“‘I should think so, certainly,’ I replied. ‘But if he can not do so then, he can in a short time, anyhow.’
“‘Wal, I will think on it. He wants to come back bad enough, and I guess I’ll have to let him. I never thought of it that way afore.’
“I knew I was safe. It was the financial question that troubled the old gentleman, and I knew that would be overcome when Henry got to teaching, and could earn his money himself. He would then be so far along, too, that he could fight his own battles. He came all right the next fall; and, after finishing at Hiram, graduated at an Eastern college.”

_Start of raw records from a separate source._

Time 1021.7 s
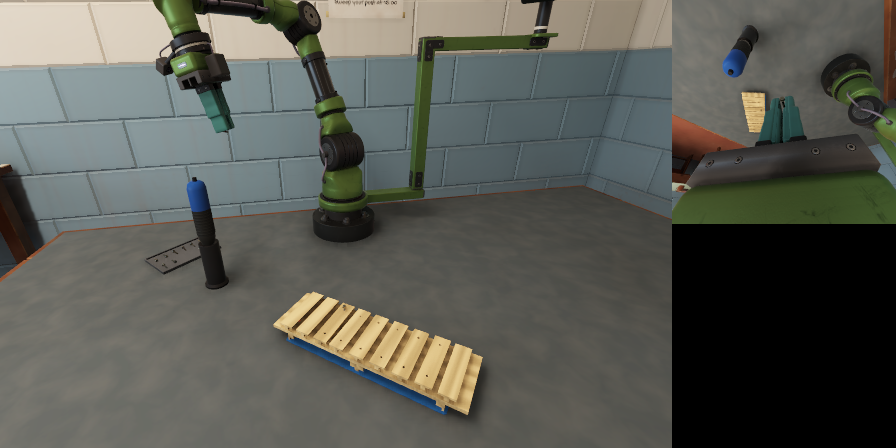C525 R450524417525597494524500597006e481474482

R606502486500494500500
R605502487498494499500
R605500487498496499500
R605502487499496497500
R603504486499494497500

“The other man I spoke of was a different case. I knew that this youth was going to leave mainly for financial reasons also, but I understood his father well enough to know that the matter must be managed with exceeding delicacy. He was a man of very strong religious convictions, and I thought he might be approached from that side of his character; so when I got the letter of the son telling me, in the saddest language that he could muster, that he could not come back to school any more, but must be content to be simply a farmer, much as it was against his inclination, I revolved the matter in my mind, and decided to send an appointment to preach in the little country church where the old gentleman attended. I took for a subject the parable of the talents, and, in the course of my discourse, dwelt specially upon the fact that children were the talents which had been intrusted to parents, and, if these talents were not increased and developed, there was a fearful trust neglected. After church, I called upon the parents of the boy I was besieging, and I saw that something was weighing upon their minds. At length the subject of the discourse was taken up and gone over again, and, in due course, the young man himself was discussed, and I gave my opinion that he should, by all means, be encouraged and assisted in taking a thorough course of study. I gave my opinion that there was nothing more important to the parent than to do all in his power for the child. The next term the young man again appeared upon Hiram Hill, and remained pretty continuously till graduation.”

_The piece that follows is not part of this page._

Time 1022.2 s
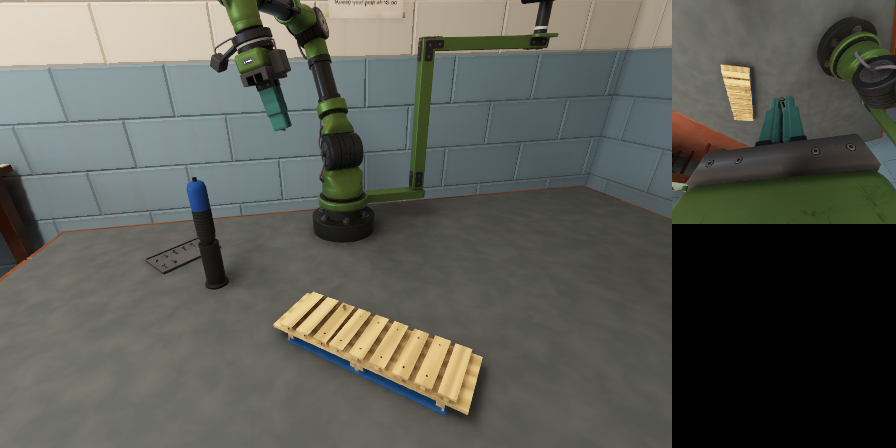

One relic of his famous debates at this time, on the subject of Christianity, still exists in a letter written to President Hinsdale, which we give:
“Hiram, January 10, 1859.
“The Sunday after the debate I spoke in Solon on ‘Geology and Religion,’ and had an immense audience. Many Spiritualists were out.... The reports I hear from the debate are much more decisive than I expected to hear. I received a letter from Bro. Collins, of Chagrin, in which he says: ‘Since the smoke of the battle has partially cleared away, we begin to see more clearly the victory we have gained.’ I have yet to see the first man who claims that Denton explains his position; but they are all jubilant over his attack on the Bible. What you suggest ought to be done I am about to undertake. I go there next Friday or Saturday evening, and remain over Sunday. I am bound to carry the war into Carthage, and pursue that miserable atheism to its hole.
“Bro. Collins says that a few Christians are quite unsettled because Denton said, and I admit, that the world has existed for millions of years. I am astonished at the ignorance of the masses on these subjects. Hugh Miller has it right when he says that ‘the battle of the evidences must now be fought on the field of the natural sciences.’”
In the year preceding the date which this letter bears, the sweet romance of his youth reached its fruition, in the marriage of Garfield to Lucretia Rudolph. During the years which of necessity elapsed since the first-whispered vows, on the eve of his departure to Williams, the loving, girlish heart had been true. They began life, “for better for worse,” in an humble cottage fronting on the waving green of the college campus. In their happy hearts rose no picture of another cottage, fronting on the ocean, where, in the distant years, what God had joined man was to put asunder. Well for them was it that God veiled the future from them.
But the enormous activities already enumerated of this man did not satisfy his unexhausted powers. The political opinions formed at college began to bear fruit. In those memorable years just preceding the outbreak of the Rebellion—the years “when the grasping power of slavery was seizing the virgin territories of the West, and dragging them into the den of eternal bondage;” the years of the underground railroad and of the fugitive slave law; of the overseer and the blood-hound; the years of John Brown’s heroic attempt to incite an insurrection of the slaves themselves, such as had swept every shackle from San Domingo; of his mockery trial, paralleled only by those of Socrates and Jesus, and of his awful martyrdom,—the genius of the man, whose history this is, was not asleep. The instincts of resistance to oppression, and of sympathy for the oppressed, which he inherited from his dauntless ancestry, began to stir within him. As the times became more and more stormy, his spirit rose with the emergency, and he threw his strength into political speeches. Already looked upon as the rising man of his portion of the State, it was natural that the people should turn to him for leadership. In 1859, he was nominated and elected to the State Senate, as member from Portage and Summit counties.